Sunday, February 27, 2011

Sunday Wk 8: "do not worry"

Anxiety is born of materialism and obsession with money.

"The Lord grieves over the rich, because they find their consolation in the abundance of goods. 'Let the proud seek and love earthly kingdoms, but blessed are the poor in spirit for theirs is the Kingdom of heaven.' Abandonment to the providence of the Father in heaven frees us from anxiety about tomorrow. Trust in God is a preparation for the blessedness of the poor. They shall see God." (CCC 2547)

We do need to eat and the protection of clothing and shelter, but we are more than these. When we become mired in concern for earthly wants our deepest needs, for spiritual realities, for God, are unmet and we become unhappy. The answer for those who crave peace is to hand themselves over to the Father in total trust as does Christ.

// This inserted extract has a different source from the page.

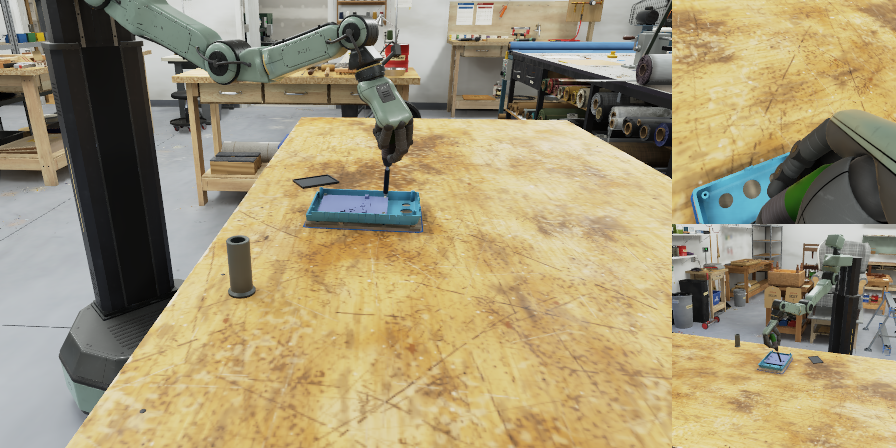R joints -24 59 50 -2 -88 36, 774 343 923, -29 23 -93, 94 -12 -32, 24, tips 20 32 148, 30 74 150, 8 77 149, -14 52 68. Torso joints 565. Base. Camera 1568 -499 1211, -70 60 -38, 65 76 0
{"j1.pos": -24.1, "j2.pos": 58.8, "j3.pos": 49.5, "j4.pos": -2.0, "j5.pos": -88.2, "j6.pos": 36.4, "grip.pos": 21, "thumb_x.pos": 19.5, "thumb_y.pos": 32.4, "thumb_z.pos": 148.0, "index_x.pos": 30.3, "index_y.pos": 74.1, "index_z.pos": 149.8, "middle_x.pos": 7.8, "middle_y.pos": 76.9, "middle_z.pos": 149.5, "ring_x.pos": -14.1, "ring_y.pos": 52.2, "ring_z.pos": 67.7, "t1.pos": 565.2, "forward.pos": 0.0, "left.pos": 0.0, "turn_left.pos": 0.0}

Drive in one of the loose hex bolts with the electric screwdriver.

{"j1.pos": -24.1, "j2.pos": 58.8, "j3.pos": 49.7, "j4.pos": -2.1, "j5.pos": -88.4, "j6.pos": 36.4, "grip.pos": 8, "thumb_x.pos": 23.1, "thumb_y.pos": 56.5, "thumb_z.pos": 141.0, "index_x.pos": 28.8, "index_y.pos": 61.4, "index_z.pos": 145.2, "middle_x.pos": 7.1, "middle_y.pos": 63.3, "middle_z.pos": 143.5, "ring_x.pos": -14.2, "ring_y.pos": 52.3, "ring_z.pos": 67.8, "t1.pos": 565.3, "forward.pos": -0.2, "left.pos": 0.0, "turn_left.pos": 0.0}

" 'Our bread': The Father who gives us life cannot not but give us the nourishment life requires - all appropriate goods and blessings, both material and spiritual. In the Sermon on the Mount, Jesus insists on the filial trust that cooperates with our Father's providence. He is not inviting us to idleness, but wants to relieve us from nagging worry and preoccupation. Such is the filial surrender of the children of God:

"To those who seek the kingdom of God and his righteousness, he has promised to give all else besides. Since everything indeed belongs to God, he who possesses God wants for nothing, if he himself is not found wanting before God." (CCC 2830)
The power of Faith is experienced in the strength to refuse worldly preoccupations that feed doubts which corrode our faith.

"The first commandment requires us to nourish and protect our faith with prudence and vigilance, and to reject everything that is opposed to it. There are various ways of sinning against faith: Voluntary doubt about the faith disregards or refuses to hold as true what God has revealed and the Church proposes for belief. Involuntary doubt refers to hesitation in believing, difficulty in overcoming objections connected with the faith, or also anxiety aroused by its obscurity. If deliberately cultivated doubt can lead to spiritual blindness." (CCC 2088)

To be strong in Faith is to reject the sources of anxiety that leave us vulnerable to the wiles of the evil One.

"When we ask to be delivered from the Evil One, we pray as well to be freed from all evils, present, past, and future, of which he is the author or instigator. In this final petition, the Church brings before the Father all the distress of the world. Along with deliverance from the evils that overwhelm humanity, she implores the precious gift of peace and the grace of perseverance in expectation of Christ's return By praying in this way, she anticipates in humility of faith the gathering together of everyone and everything in him who has 'the keys of Death and Hades,' who 'is and who was and who is to come, the Almighty.'

"Deliver us, Lord, we beseech you, from every evil and grant us peace in our day, so that aided by your mercy we might be ever free from sin and protected from all anxiety, as we await the blessed hope and the coming of our Savior, Jesus Christ." (CCC 2854)
Art: Hildesheim Cathedral, Christussäule: The miraculous feeding of the multitude, ca. 1020.